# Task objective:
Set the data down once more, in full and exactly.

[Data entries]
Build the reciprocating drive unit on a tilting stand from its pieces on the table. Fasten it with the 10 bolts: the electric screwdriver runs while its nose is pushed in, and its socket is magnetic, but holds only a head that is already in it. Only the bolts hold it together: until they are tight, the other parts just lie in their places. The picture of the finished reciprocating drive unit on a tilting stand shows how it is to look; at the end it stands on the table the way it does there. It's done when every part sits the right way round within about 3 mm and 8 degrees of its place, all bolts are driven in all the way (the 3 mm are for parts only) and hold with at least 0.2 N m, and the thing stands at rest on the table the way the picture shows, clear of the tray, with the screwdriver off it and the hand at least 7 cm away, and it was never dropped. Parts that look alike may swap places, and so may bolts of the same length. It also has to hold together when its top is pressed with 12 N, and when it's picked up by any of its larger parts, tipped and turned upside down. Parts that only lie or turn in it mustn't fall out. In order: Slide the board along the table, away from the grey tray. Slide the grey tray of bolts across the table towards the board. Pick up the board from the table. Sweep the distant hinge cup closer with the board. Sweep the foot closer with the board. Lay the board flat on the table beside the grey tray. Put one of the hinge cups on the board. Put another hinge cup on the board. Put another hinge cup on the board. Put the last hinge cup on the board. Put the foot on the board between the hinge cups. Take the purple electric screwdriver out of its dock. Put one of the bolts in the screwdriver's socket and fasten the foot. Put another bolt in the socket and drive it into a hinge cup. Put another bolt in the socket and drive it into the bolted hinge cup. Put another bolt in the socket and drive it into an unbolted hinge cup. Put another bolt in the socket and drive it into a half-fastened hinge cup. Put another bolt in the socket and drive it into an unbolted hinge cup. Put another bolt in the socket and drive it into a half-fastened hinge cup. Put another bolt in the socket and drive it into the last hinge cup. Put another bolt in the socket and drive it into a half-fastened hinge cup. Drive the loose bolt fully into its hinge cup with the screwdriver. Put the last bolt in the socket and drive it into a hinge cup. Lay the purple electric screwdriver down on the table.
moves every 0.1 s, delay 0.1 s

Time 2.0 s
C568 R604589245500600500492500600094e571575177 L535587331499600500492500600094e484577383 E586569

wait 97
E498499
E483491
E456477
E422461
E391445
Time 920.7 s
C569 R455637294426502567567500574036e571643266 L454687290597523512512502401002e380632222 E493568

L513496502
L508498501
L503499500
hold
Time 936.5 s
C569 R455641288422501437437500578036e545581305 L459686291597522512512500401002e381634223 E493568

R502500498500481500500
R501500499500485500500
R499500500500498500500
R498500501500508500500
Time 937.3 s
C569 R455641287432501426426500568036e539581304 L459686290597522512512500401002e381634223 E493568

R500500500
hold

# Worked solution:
Build the reciprocating drive unit on a tilting stand from its pieces on the table. Fasten it with the 10 bolts: the electric screwdriver runs while its nose is pushed in, and its socket is magnetic, but holds only a head that is already in it. Only the bolts hold it together: until they are tight, the other parts just lie in their places. The picture of the finished reciprocating drive unit on a tilting stand shows how it is to look; at the end it stands on the table the way it does there. It's done when every part sits the right way round within about 3 mm and 8 degrees of its place, all bolts are driven in all the way (the 3 mm are for parts only) and hold with at least 0.2 N m, and the thing stands at rest on the table the way the picture shows, clear of the tray, with the screwdriver off it and the hand at least 7 cm away, and it was never dropped. Parts that look alike may swap places, and so may bolts of the same length. It also has to hold together when its top is pressed with 12 N, and when it's picked up by any of its larger parts, tipped and turned upside down. Parts that only lie or turn in it mustn't fall out. In order: Slide the board along the table, away from the grey tray. Slide the grey tray of bolts across the table towards the board. Pick up the board from the table. Sweep the distant hinge cup closer with the board. Sweep the foot closer with the board. Lay the board flat on the table beside the grey tray. Put one of the hinge cups on the board. Put another hinge cup on the board. Put another hinge cup on the board. Put the last hinge cup on the board. Put the foot on the board between the hinge cups. Take the purple electric screwdriver out of its dock. Put one of the bolts in the screwdriver's socket and fasten the foot. Put another bolt in the socket and drive it into a hinge cup. Put another bolt in the socket and drive it into the bolted hinge cup. Put another bolt in the socket and drive it into an unbolted hinge cup. Put another bolt in the socket and drive it into a half-fastened hinge cup. Put another bolt in the socket and drive it into an unbolted hinge cup. Put another bolt in the socket and drive it into a half-fastened hinge cup. Put another bolt in the socket and drive it into the last hinge cup. Put another bolt in the socket and drive it into a half-fastened hinge cup. Drive the loose bolt fully into its hinge cup with the screwdriver. Put the last bolt in the socket and drive it into a hinge cup. Lay the purple electric screwdriver down on the table.
moves every 0.1 s, delay 0.1 s

Time 2.0 s
C568 R604589245500600500492500600094e571575177 L535587331499600500492500600094e484577383 E586569

wait 97
E498499
E483491
E456477
E422461
E391445
Time 920.7 s
C569 R455637294426502567567500574036e571643266 L454687290597523512512502401002e380632222 E493568

L513496502
L508498501
L503499500
hold
Time 936.5 s
C569 R455641288422501437437500578036e545581305 L459686291597522512512500401002e381634223 E493568

R502500498500481500500
R501500499500485500500
R499500500500498500500
R498500501500508500500
Time 937.3 s
C569 R455641287432501426426500568036e539581304 L459686290597522512512500401002e381634223 E493568

R500500500
hold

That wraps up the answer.